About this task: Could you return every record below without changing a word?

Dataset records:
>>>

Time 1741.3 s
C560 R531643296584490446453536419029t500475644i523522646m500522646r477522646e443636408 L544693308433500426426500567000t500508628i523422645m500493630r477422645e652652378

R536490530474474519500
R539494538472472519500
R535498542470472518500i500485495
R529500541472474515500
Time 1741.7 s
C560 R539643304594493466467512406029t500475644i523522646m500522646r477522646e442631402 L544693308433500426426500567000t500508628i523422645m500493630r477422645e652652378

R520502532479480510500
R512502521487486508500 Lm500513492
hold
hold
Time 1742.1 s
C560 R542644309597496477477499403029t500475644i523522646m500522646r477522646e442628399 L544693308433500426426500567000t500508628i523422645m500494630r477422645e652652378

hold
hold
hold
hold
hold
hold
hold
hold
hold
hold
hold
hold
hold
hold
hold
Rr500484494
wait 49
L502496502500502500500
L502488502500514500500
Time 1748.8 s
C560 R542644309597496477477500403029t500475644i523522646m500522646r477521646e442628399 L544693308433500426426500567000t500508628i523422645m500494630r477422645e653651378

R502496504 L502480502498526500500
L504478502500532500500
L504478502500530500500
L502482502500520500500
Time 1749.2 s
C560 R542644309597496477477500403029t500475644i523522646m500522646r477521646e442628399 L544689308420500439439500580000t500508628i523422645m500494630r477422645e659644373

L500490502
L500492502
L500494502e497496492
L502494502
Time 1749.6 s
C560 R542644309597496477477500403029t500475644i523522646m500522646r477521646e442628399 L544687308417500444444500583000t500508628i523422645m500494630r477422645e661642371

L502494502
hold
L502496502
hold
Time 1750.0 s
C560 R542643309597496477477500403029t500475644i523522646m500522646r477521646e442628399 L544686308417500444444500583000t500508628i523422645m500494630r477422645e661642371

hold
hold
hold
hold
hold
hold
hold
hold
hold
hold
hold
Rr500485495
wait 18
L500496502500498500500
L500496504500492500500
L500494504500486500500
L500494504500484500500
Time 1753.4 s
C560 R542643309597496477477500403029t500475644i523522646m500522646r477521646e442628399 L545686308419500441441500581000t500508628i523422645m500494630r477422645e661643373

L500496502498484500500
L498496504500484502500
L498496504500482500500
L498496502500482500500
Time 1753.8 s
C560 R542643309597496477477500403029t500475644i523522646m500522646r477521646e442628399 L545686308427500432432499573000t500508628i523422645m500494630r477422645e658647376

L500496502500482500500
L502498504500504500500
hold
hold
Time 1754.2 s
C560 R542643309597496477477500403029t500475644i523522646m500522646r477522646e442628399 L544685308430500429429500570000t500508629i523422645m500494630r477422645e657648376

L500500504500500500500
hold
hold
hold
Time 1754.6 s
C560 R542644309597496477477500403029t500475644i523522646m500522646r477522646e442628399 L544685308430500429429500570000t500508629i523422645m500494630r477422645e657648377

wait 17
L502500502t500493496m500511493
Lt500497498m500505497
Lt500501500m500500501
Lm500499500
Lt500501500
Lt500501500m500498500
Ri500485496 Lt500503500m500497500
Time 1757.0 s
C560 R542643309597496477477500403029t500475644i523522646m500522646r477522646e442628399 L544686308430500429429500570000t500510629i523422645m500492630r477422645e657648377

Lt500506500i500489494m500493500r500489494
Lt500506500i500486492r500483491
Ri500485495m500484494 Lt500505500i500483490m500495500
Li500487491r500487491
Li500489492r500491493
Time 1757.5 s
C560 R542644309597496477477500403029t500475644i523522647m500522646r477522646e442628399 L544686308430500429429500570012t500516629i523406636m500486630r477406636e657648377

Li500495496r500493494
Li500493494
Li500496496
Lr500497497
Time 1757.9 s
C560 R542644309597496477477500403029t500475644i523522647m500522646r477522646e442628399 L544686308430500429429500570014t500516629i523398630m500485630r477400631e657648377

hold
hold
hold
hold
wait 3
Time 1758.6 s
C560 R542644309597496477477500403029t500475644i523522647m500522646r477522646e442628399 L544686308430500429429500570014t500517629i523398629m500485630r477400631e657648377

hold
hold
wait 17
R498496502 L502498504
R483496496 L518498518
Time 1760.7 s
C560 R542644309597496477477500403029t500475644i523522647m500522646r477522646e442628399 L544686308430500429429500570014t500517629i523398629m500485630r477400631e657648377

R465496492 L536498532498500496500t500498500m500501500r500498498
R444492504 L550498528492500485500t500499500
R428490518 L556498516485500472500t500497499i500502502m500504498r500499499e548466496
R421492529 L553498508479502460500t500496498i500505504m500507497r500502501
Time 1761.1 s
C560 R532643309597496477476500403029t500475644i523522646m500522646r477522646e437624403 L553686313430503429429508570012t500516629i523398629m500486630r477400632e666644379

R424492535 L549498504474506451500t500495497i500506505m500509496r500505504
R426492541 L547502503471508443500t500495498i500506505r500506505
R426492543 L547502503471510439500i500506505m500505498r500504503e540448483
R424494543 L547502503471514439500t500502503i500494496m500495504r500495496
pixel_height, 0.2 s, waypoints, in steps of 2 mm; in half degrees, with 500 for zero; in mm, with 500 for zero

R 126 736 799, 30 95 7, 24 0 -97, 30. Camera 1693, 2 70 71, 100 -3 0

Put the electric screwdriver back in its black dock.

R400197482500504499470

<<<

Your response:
Time 1741.3 s
C560 R531643296584490446453536419029t500475644i523522646m500522646r477522646e443636408 L544693308433500426426500567000t500508628i523422645m500493630r477422645e652652378

R536490530474474519500
R539494538472472519500
R535498542470472518500i500485495
R529500541472474515500
Time 1741.7 s
C560 R539643304594493466467512406029t500475644i523522646m500522646r477522646e442631402 L544693308433500426426500567000t500508628i523422645m500493630r477422645e652652378

R520502532479480510500
R512502521487486508500 Lm500513492
hold
hold
Time 1742.1 s
C560 R542644309597496477477499403029t500475644i523522646m500522646r477522646e442628399 L544693308433500426426500567000t500508628i523422645m500494630r477422645e652652378

hold
hold
hold
hold
hold
hold
hold
hold
hold
hold
hold
hold
hold
hold
hold
Rr500484494
wait 49
L502496502500502500500
L502488502500514500500
Time 1748.8 s
C560 R542644309597496477477500403029t500475644i523522646m500522646r477521646e442628399 L544693308433500426426500567000t500508628i523422645m500494630r477422645e653651378

R502496504 L502480502498526500500
L504478502500532500500
L504478502500530500500
L502482502500520500500
Time 1749.2 s
C560 R542644309597496477477500403029t500475644i523522646m500522646r477521646e442628399 L544689308420500439439500580000t500508628i523422645m500494630r477422645e659644373

L500490502
L500492502
L500494502e497496492
L502494502
Time 1749.6 s
C560 R542644309597496477477500403029t500475644i523522646m500522646r477521646e442628399 L544687308417500444444500583000t500508628i523422645m500494630r477422645e661642371

L502494502
hold
L502496502
hold
Time 1750.0 s
C560 R542643309597496477477500403029t500475644i523522646m500522646r477521646e442628399 L544686308417500444444500583000t500508628i523422645m500494630r477422645e661642371

hold
hold
hold
hold
hold
hold
hold
hold
hold
hold
hold
Rr500485495
wait 18
L500496502500498500500
L500496504500492500500
L500494504500486500500
L500494504500484500500
Time 1753.4 s
C560 R542643309597496477477500403029t500475644i523522646m500522646r477521646e442628399 L545686308419500441441500581000t500508628i523422645m500494630r477422645e661643373

L500496502498484500500
L498496504500484502500
L498496504500482500500
L498496502500482500500
Time 1753.8 s
C560 R542643309597496477477500403029t500475644i523522646m500522646r477521646e442628399 L545686308427500432432499573000t500508628i523422645m500494630r477422645e658647376

L500496502500482500500
L502498504500504500500
hold
hold
Time 1754.2 s
C560 R542643309597496477477500403029t500475644i523522646m500522646r477522646e442628399 L544685308430500429429500570000t500508629i523422645m500494630r477422645e657648376

L500500504500500500500
hold
hold
hold
Time 1754.6 s
C560 R542644309597496477477500403029t500475644i523522646m500522646r477522646e442628399 L544685308430500429429500570000t500508629i523422645m500494630r477422645e657648377

wait 17
L502500502t500493496m500511493
Lt500497498m500505497
Lt500501500m500500501
Lm500499500
Lt500501500
Lt500501500m500498500
Ri500485496 Lt500503500m500497500
Time 1757.0 s
C560 R542643309597496477477500403029t500475644i523522646m500522646r477522646e442628399 L544686308430500429429500570000t500510629i523422645m500492630r477422645e657648377

Lt500506500i500489494m500493500r500489494
Lt500506500i500486492r500483491
Ri500485495m500484494 Lt500505500i500483490m500495500
Li500487491r500487491
Li500489492r500491493
Time 1757.5 s
C560 R542644309597496477477500403029t500475644i523522647m500522646r477522646e442628399 L544686308430500429429500570012t500516629i523406636m500486630r477406636e657648377

Li500495496r500493494
Li500493494
Li500496496
Lr500497497
Time 1757.9 s
C560 R542644309597496477477500403029t500475644i523522647m500522646r477522646e442628399 L544686308430500429429500570014t500516629i523398630m500485630r477400631e657648377

hold
hold
hold
hold
wait 3
Time 1758.6 s
C560 R542644309597496477477500403029t500475644i523522647m500522646r477522646e442628399 L544686308430500429429500570014t500517629i523398629m500485630r477400631e657648377

hold
hold
wait 17
R498496502 L502498504
R483496496 L518498518
Time 1760.7 s
C560 R542644309597496477477500403029t500475644i523522647m500522646r477522646e442628399 L544686308430500429429500570014t500517629i523398629m500485630r477400631e657648377

R465496492 L536498532498500496500t500498500m500501500r500498498
R444492504 L550498528492500485500t500499500
R428490518 L556498516485500472500t500497499i500502502m500504498r500499499e548466496
R421492529 L553498508479502460500t500496498i500505504m500507497r500502501
Time 1761.1 s
C560 R532643309597496477476500403029t500475644i523522646m500522646r477522646e437624403 L553686313430503429429508570012t500516629i523398629m500486630r477400632e666644379

R424492535 L549498504474506451500t500495497i500506505m500509496r500505504
R426492541 L547502503471508443500t500495498i500506505r500506505
R426492543 L547502503471510439500i500506505m500505498r500504503e540448483
R424494543 L547502503471514439500t500502503i500494496m500495504r500495496
pixel_height, 0.2 s, waypoints, in steps of 2 mm; in half degrees, with 500 for zero; in mm, with 500 for zero

R 126 736 799, 30 95 7, 24 0 -97, 30. Camera 1693, 2 70 71, 100 -3 0

Put the electric screwdriver back in its black dock.

R400197482500504499470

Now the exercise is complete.